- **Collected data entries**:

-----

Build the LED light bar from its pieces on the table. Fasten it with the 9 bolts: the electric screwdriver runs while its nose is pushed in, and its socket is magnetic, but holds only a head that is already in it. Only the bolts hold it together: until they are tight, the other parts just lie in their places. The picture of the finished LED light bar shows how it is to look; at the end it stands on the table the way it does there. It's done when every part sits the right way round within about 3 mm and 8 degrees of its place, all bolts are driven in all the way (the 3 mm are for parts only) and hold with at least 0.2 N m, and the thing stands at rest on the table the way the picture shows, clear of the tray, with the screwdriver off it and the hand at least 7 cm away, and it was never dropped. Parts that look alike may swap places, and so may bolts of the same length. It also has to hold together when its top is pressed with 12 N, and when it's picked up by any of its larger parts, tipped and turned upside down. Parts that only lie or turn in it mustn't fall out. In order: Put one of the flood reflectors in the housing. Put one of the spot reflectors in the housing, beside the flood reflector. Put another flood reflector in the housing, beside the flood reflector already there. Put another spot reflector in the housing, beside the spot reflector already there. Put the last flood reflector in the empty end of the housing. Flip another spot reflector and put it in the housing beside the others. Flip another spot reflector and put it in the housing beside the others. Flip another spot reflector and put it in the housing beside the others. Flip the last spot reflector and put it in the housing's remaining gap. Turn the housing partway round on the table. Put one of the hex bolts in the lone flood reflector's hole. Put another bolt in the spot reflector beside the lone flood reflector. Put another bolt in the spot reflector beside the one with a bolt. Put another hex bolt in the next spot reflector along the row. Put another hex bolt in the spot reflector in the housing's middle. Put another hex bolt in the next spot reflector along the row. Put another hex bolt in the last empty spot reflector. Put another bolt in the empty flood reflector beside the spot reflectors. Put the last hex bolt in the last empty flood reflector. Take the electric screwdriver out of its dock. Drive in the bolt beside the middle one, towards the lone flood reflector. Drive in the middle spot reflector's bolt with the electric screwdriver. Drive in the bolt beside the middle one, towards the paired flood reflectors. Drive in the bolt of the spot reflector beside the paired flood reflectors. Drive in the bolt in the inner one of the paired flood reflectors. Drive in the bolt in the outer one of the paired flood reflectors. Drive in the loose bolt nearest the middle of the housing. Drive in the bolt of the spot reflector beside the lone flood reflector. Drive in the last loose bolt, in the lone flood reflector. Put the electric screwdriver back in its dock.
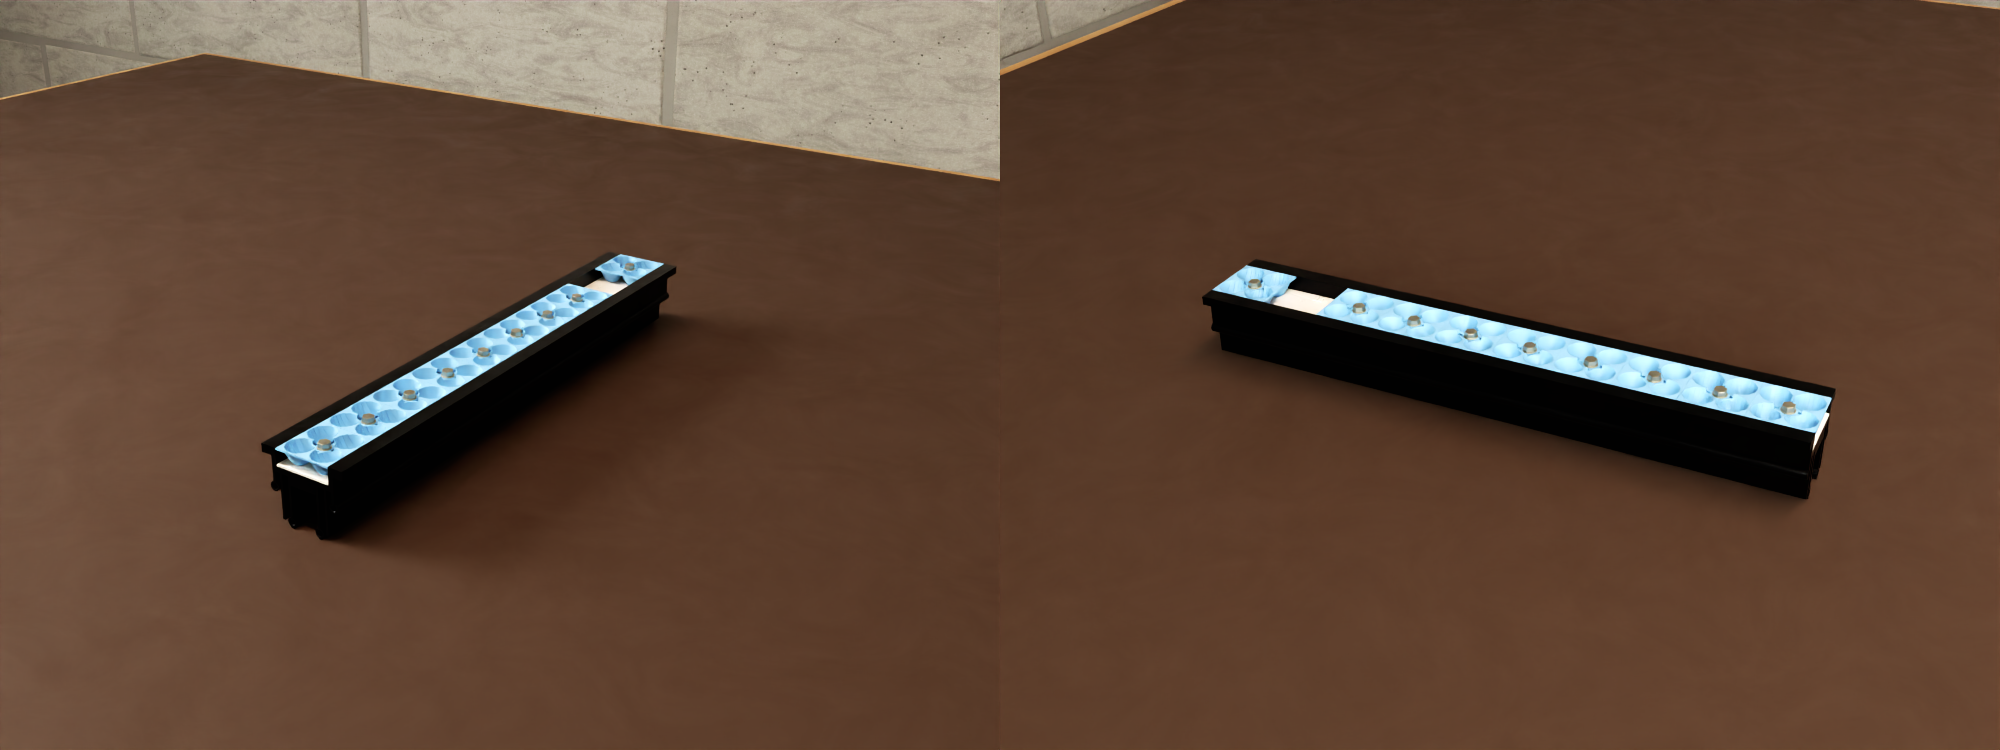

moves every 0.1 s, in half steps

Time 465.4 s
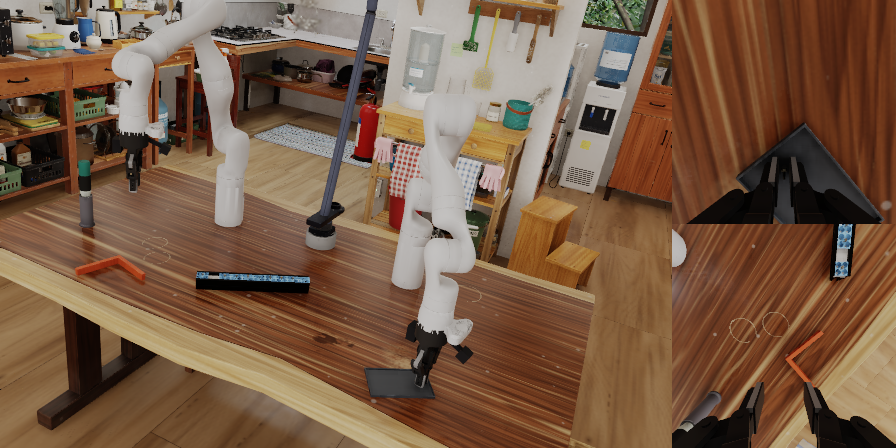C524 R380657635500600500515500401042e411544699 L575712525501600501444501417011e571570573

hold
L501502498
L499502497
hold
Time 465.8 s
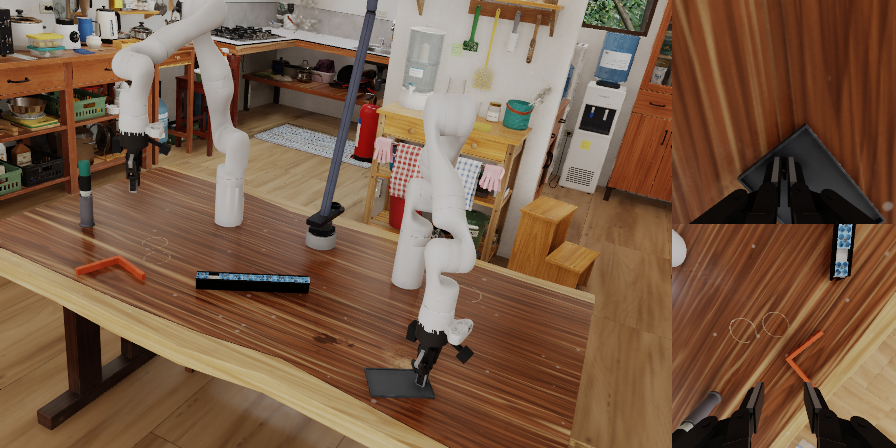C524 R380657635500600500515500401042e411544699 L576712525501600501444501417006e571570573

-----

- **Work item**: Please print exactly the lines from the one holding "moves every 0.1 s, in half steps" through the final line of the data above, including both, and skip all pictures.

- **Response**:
moves every 0.1 s, in half steps

Time 465.4 s
C524 R380657635500600500515500401042e411544699 L575712525501600501444501417011e571570573

hold
L501502498
L499502497
hold
Time 465.8 s
C524 R380657635500600500515500401042e411544699 L576712525501600501444501417006e571570573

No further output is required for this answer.